Крис был серьезный, Джонни был куда более игривый и смешной. Остальное время, которое я провел там на чердаке, может быть, еще час, мы смеялись, кувыркались, лежа на моей и его одежде, изображали важных персон в будуаре. «Ай эм лорд!» – говорил он, горделиво лежа на спине, свесив набок хуй, его черное лицо сияло. «Итс май хауз!» – говорил он, обводя рукой лестничную клетку. Я покатывался со смеху.

– Ай эм лорд ту, – говорил я. – Май хауз из олл стритс оф Нью-Йорк!

Теперь смеялся он. Потом мы с лордом боролись…

Надо было уходить. Внизу раздавались голоса, стучали двери. День начинался – нас, голых и беззащитных, могли увидеть, а это было ни к чему нам. Мы договорились встретиться на следующий день на углу 45-й улицы и 8-й авеню в «Кофе-шоп». Место предложил я, я хорошо знал этот кофе-шоп, он был напротив борделя и недалеко от дома Альки, моего приятеля по борьбе, моего партийного товарища.

Я оделся и вышел первым. Он, еще голый, в последний момент тянул меня обратно, но я, поцеловав его, стал спускаться вниз. На первом же этаже я сел в лифт и поехал вниз. По пути лифт наполнился джентльменами в костюмах, едущими делать бизнес. Они подозрительно смотрели на мою выпачканную белую куртку и странное лицо.

Когда я подошел к своему отелю, электронные часы на башне АйБиЭм показывали семь тридцать. Последнее, что я чувствовал, засыпая, был запах хуя и спермы Джонни. Я ухмыльнулся уже сквозь сон.

9. Розанна

Она была первая американская женщина, которую я выебал. Это анекдотично, но я выебал ее именно 4 июля 1976 года – в день двухсотлетия Америки. Запомните это символическое событие, господа, и перейдем к самой Розанне. Опять Кирилл, исключительно Кирилл. Ему надоела роль переводчика при мне и Александре. Нужно было идти в «Вилледж Войс», куда мы решили отнести открытое письмо редактору «Нью Йорк Таймз». Письмо это мы написали по поводу нашей незамеченной демонстрации против «Нью Йорк Таймз». Кирилл сказал:

– Я не могу пойти, пойдите сами, почему бы вам не пойти самим?

– Слушай, Кирилл, – сказал я, – дело серьезное и тонкое, а с нашим варварским английским идти одним глупо. Мы только все загубим.

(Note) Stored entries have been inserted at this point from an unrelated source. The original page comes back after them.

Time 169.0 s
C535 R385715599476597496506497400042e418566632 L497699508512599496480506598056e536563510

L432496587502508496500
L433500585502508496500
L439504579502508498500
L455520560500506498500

– Но я не могу, – сказал Кирилл, – я занят. Возьмите кого-нибудь другого.

– Кого, – сказал я.

– Ну хотя бы Розанну, ты помнишь, на выставке в русской галерее я показывал тебе ее – немножко ебнутая женщина лет 30 с лишним.

– Хорошо, – сказал я, – позвони ей, Кирилл, и попроси сходить с нами в «Вилледж Войс».

– Нет, – сказал Кирилл, – я ее боюсь, она кажется хочет выебать меня. Позвони лучше сам, я дам тебе телефон.